I think building knowledge taxonomy and ontologies are critical before even jumping on to develop RAG based applications. Without that, identifying the needle in the haystack is almost impossible. There are so many context overlaps in our unstructured knowledge content. I would be keen to hear if anyone has started to use knowledge ontologies. Some examples of experience will be highly appreciated.
In the context of LAWXER (https://www.lawxer.ai) spent about 12 months building the theory behind the unstructured text analysis (general approach) and framework for fact extraction and requirement compliance controls.
While not implemented in the app logic the knowledge ontology, it was often used to define the app logic.
In early 2025 we’ll be building the clauses library engine. And that beast will definitely require the proper implementation of this approach in the knowledge base. So, maybe will post something on the subject either on the website or (most likely) on my LinkedIn
I would say it depends. My approach was to replicate human approach to knowledge consumption and understanding which was largely enough to get the precision to the level I needed (which is way over the head of my current competitors).
The trick was to use multi-step data ingestion and multi-step data retrieval (similar to how we read and recall) backed up by the app workflows. And that fixed the semantic noise issue in RAG usage.
What I struggle to understand is, the transformer architecture enabled to get better associations between the words in a sentence, how would it help understand the meaning of the sentence based on a given knowledge domain. It is just associating words without understanding the meaning. I feel, providing the meaning of the domain through ontology and taxonomy may be able to reduce hallucination and better ground the LLMs
An ontology can be very useful, a taxonomy maybe not as much (as far as I understand ATM).
One question I asked myself was, what’s a taxonomy?

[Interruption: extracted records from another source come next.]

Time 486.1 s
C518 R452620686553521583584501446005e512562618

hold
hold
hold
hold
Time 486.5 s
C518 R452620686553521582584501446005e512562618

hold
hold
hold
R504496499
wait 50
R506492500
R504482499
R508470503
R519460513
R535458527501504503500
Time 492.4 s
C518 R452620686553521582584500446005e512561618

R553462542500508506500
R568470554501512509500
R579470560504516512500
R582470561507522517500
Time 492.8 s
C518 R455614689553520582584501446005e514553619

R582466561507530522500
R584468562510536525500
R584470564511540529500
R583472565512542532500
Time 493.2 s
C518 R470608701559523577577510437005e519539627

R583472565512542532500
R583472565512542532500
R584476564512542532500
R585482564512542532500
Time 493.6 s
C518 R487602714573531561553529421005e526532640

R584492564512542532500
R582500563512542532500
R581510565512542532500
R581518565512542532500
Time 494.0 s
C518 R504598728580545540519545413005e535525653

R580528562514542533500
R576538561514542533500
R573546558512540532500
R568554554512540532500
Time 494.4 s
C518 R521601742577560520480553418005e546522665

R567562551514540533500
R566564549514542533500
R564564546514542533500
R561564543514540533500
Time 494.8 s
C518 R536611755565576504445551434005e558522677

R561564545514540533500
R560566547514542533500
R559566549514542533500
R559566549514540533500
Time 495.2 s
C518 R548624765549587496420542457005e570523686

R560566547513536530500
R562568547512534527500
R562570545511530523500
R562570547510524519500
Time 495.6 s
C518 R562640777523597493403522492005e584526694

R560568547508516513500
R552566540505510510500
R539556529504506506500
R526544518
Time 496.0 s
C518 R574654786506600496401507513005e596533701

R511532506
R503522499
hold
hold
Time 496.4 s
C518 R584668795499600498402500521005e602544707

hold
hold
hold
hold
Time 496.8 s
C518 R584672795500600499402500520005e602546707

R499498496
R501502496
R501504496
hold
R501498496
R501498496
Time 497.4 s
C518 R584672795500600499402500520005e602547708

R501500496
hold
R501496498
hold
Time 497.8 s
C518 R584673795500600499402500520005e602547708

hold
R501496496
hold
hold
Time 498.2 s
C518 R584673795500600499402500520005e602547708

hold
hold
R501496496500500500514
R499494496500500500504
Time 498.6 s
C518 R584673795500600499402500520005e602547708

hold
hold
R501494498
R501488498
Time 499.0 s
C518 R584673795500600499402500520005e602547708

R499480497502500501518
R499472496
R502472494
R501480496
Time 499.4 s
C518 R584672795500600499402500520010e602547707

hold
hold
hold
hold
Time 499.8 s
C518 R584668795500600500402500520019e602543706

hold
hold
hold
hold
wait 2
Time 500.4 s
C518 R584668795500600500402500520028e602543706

Nominally you’d think it’s a discretization of concepts into strata and taxa, but if you really dig down these discretizations don’t really represent the world because nothing’s ever “that simple and clear-cut” - and I’m gonna claim that any attempt at a finite taxonomy is inherently opinionated.
Disregarding that, if you were to crank up the resolution on your taxonomy graph you’d (theoretically) eventually end up with an infinite dimensional graphon (I’m overextending a bit tbh; I’ve never gotten that deep into GT) we can approximate (or learn) a lower dimensional analogue/approximation of that graphon with LLMs, and then you get your embedding hypersurfaces.
TL;DR: Embedding space is “a taxonomy” - and IMO a vastly superior one to any a human could ever define.
I disagree here - unless you’re trying to represent a concept that the model cannot grasp. In which case you might need to use a stronger model, or work on your formulation.
Which types of hallucinations do you want to mitigate? There’s three types off the top of my head: (in terms of embeddings)
- Vertical: The model cannot understand the content due to a lack of focus or attention. This can be overcome by using a better model improving data quality. (e.g. better chunking strategy, rewording, etc.)
- Horizontal Type A: (OoD/wrinkles) It’s possible for embeddings to sometimes land in regions that are “Out of Distribution” - but I think that’s pretty rare unless you do some arithmetic post - processing. The surface geometry in these OoD regions might not be as smooth as expected, which can bring about “hallucinations” where unrelated things might appear closer than expected. This might be overcome by picking a model that’s more suited to your data, but typically a bigger, more generally capable one is an even better option.
- Horizontal Type B: (OoS/overlap) It’s possible for certain dimensions to not be representable in embedding space, causing the space to fold in on itself and retrieving undesirable elements. These Out of Space “hallucinations” often need to be cleaned up with a post-processing step. A common manifestation of this is when the temporal axis becomes relevant. I’m not aware of a strong off the shelf model that can do this reliably.
I think a (human) taxonomy can potentially help you detect if your embedding space has horizontal type issues in your domain of interest. Turning it into a sort of validation test to see if the model is capable of representing what you want. I wouldn’t do it up front because I think the returns would be marginal, but if you got the time and energy it might be worth investigating.
An ontology otoh can help if you’re struggling with H/B overlap issues. Directional ontological links allow you to navigate between the overlapping layers/branes as it were.